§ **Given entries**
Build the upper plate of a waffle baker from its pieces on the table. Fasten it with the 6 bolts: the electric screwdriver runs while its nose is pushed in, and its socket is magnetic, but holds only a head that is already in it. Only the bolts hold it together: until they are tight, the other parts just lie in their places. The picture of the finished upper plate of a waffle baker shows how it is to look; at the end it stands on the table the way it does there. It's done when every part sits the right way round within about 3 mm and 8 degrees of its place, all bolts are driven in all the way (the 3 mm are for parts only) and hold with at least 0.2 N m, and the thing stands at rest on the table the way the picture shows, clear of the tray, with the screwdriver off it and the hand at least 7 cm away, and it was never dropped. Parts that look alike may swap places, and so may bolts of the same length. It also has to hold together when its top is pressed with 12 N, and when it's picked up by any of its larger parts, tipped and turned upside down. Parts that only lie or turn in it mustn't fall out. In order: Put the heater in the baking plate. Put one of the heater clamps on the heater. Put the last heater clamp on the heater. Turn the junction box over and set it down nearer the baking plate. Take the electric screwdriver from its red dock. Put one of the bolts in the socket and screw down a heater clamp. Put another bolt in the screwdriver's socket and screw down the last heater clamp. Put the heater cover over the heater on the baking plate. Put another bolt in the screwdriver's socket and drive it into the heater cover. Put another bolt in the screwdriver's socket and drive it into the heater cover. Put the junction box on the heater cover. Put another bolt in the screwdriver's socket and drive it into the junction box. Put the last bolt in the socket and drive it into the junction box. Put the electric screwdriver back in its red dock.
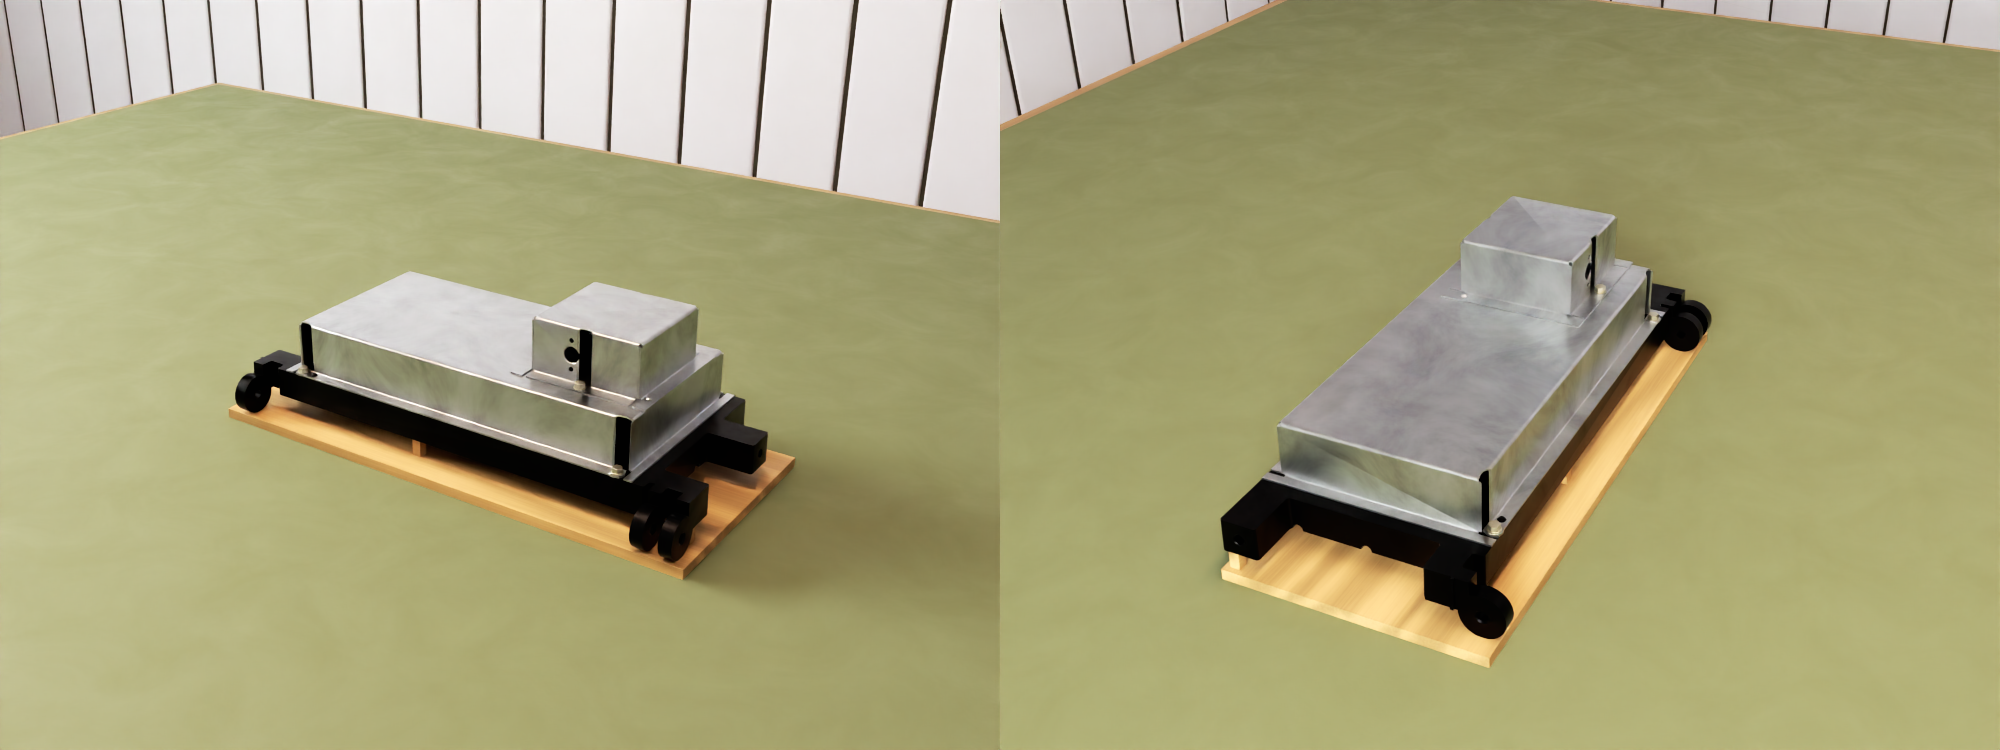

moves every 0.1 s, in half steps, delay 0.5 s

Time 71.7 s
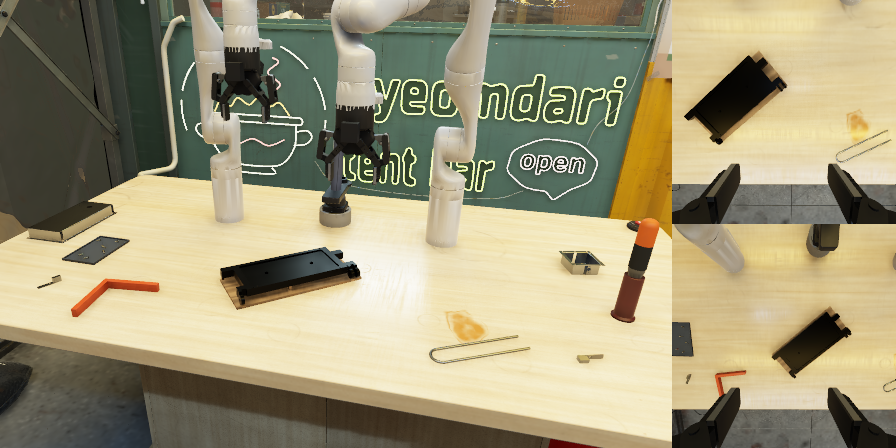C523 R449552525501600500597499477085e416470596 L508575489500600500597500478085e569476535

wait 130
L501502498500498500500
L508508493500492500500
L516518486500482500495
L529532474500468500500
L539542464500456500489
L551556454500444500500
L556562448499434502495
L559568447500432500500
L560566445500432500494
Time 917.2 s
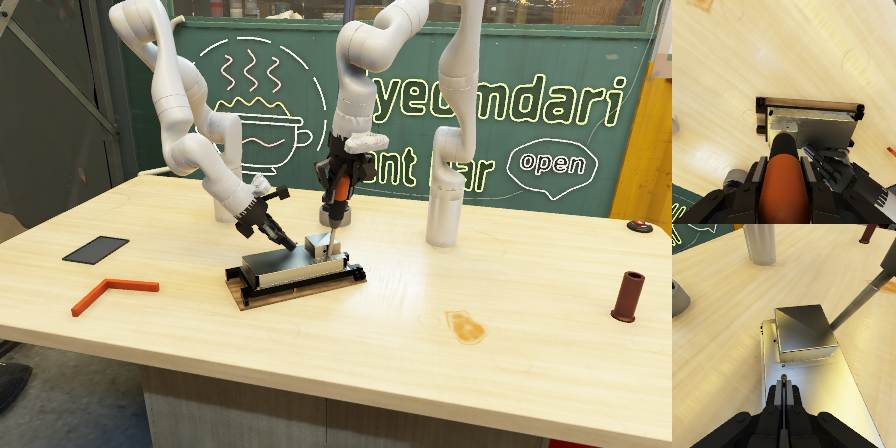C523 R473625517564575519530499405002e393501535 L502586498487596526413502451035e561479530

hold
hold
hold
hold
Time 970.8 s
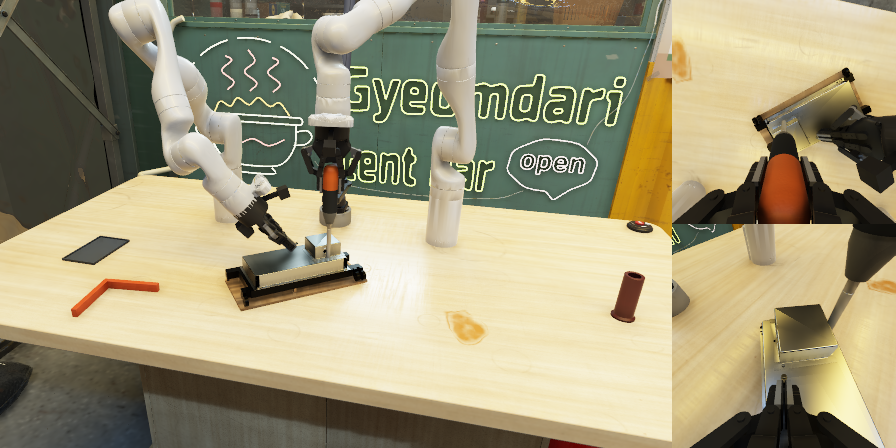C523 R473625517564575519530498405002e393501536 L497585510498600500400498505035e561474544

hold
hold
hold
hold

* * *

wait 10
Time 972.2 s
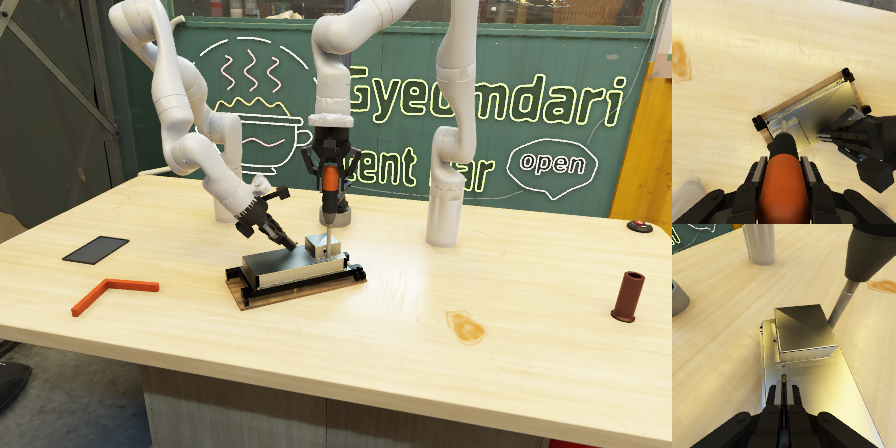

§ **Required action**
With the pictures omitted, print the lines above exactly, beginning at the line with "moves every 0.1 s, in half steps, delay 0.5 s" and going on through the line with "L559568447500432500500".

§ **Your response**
moves every 0.1 s, in half steps, delay 0.5 s

Time 71.7 s
C523 R449552525501600500597499477085e416470596 L508575489500600500597500478085e569476535

wait 130
L501502498500498500500
L508508493500492500500
L516518486500482500495
L529532474500468500500
L539542464500456500489
L551556454500444500500
L556562448499434502495
L559568447500432500500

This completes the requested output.